我们还可以在这一风格的晚近时期看到弗朗索瓦·达戈涅(François Dagognet)或米歇尔·塞尔(Michel Serres)的作品。同时,我们也有理由提到那些不是法国人的作者,他们以各自的方式发现了这一历史认识论传统的某些方面,如伊安·哈金、洛林·达斯顿(Lorraine Daston)或沃尔夫·勒佩尼斯(Wolf Lepenies)。事实上,我们并不需要得是法国人才能阐明这种科学哲学中的“法国风格”,甚至我们可以说,种风格似乎在法国国外比在法国更富有生命力。

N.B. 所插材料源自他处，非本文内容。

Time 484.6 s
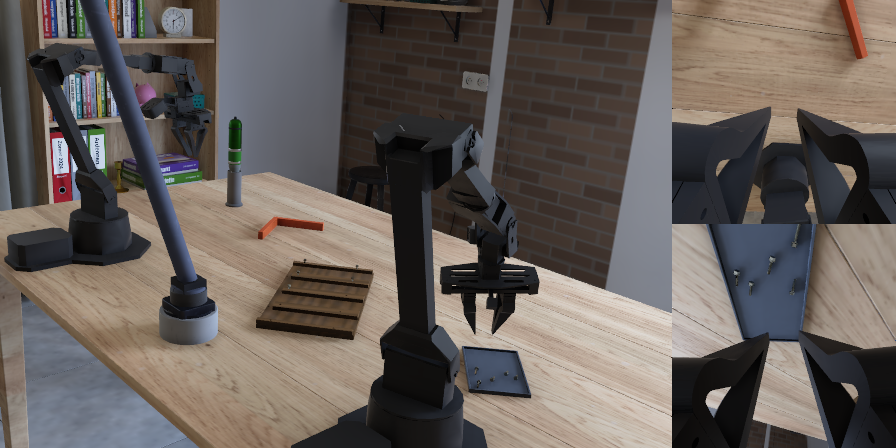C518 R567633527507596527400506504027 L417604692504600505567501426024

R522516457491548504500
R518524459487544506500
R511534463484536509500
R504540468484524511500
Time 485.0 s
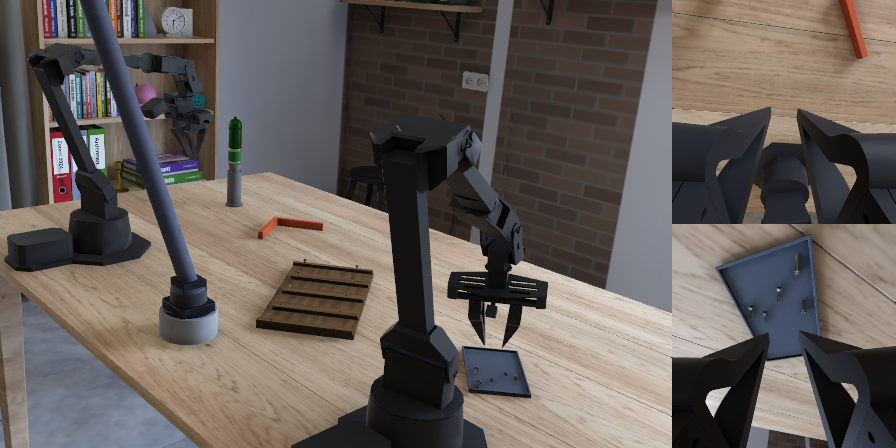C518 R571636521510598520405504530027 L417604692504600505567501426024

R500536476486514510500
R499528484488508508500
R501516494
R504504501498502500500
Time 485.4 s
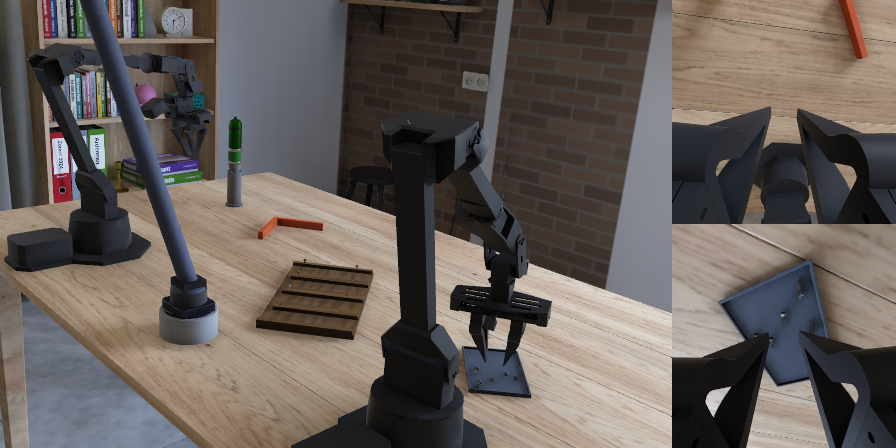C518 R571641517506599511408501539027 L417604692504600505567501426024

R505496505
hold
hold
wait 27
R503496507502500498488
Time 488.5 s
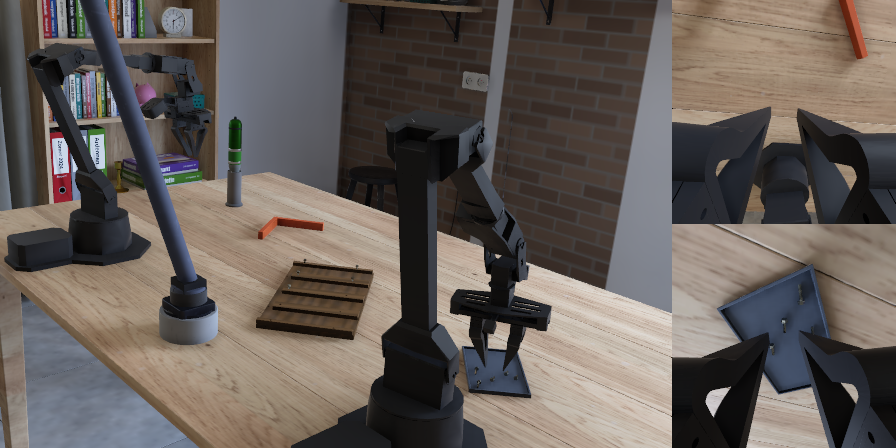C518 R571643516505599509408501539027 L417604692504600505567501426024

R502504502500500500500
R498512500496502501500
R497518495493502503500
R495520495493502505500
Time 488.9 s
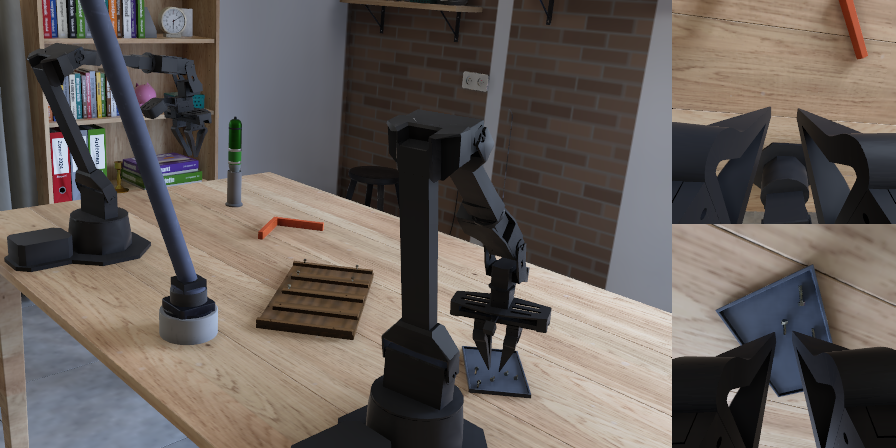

然而在此,我们将局限于巴什拉、康吉莱姆和福柯的作品,他们以各自的方式对科学哲学中的方法问题展开了最大的关注。我们将特别强调康吉莱姆作品,这既是因为其在历史上处于另外两者之间,也如达戈涅所言,康吉莱姆在由他的老师巴什拉和他的弟子福柯所代表的“两极”之间摇摆,在制度和争论(contestation)之间,在“肯定”和“否定”之间,在“理性和尼采主义”之间。在这个意义上,康吉莱姆完美地描绘了法国科学认识论所富有的各种可能性,或者说,各种诱惑力。

哲学和科学
当代哲学对科学及其革命的冷漠令法国科学认识论感到愤慨。根据巴什拉的说法,哲学家们并不关心“科学事实的多元性和多样性”。他们并未做出必要的努力来整合同特别是相对论在内的同时代的科学革命。这些革命产生了一种“新的科学精神”。同样的,巴什拉也对阿尔都塞所说的“科学家们的自发哲学”(philosophie spontanée des savants)感到失望。当科学家们给出了“哲学上的信仰声明”时,他们总是完整地复述一些并不能反映他们行为地哲学,结果“科学没有它相应的哲学”。

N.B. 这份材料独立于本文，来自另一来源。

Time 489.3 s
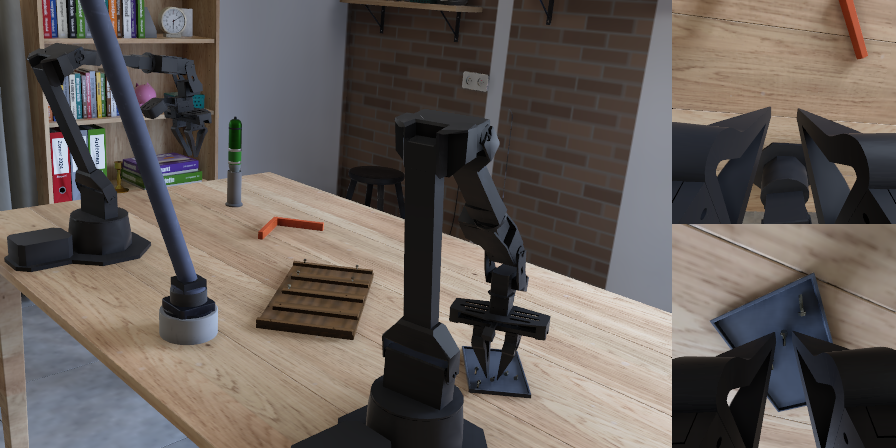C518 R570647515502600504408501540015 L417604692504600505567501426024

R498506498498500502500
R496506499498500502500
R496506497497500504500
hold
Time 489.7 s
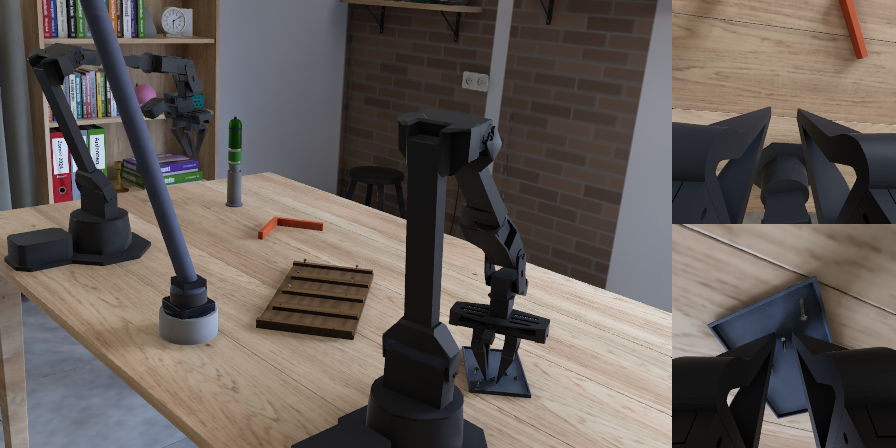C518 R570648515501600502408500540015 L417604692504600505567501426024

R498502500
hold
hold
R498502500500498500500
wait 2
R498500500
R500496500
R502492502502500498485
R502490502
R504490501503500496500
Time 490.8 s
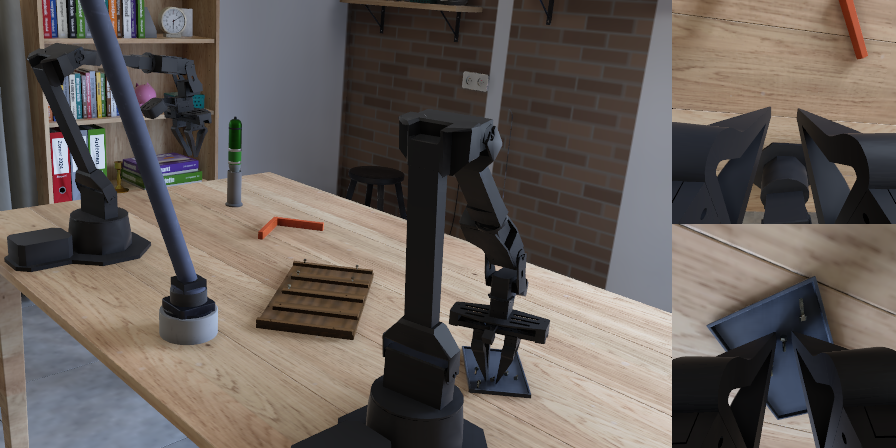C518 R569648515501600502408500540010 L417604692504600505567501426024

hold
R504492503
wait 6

对哲学家而言,他们与科学的距离可以有两种形式。要么是因为他们单纯对科学不感兴趣——在康吉莱姆看来,这无疑可以说明萨特的作品。要么以一种更微妙的方式,围绕着科学,阐述一种“清晰、快速、简单的哲学,但却仍旧是哲学家的哲学”。在后一种情况在,问题便是先天(a priori)地说明科学应该是什么,而不是对实际存在的科学感到任何困惑。
因此,笛卡尔是巴什拉、康吉莱姆还有福柯的一致目标,因为他满足于用“我思”(je pense/cogito)来奠定科学——“在我思中,精神的同一性是如此清晰,以至于这种清晰意识的科学立即成为一种科学的意识,成为了奠定知识哲学的确定性”。
这种态度被巴什拉和康吉莱姆批评为试图“奠基”科学的企图:哲学家“总是试图能一劳永逸地奠定”。哲学试图通过绝对的方式“奠定”科学,以此取消科学的原创性。这种错误的典型乃是埃米尔·梅耶松(Émile Meyerson),而巴什拉对其进行了系统的批评。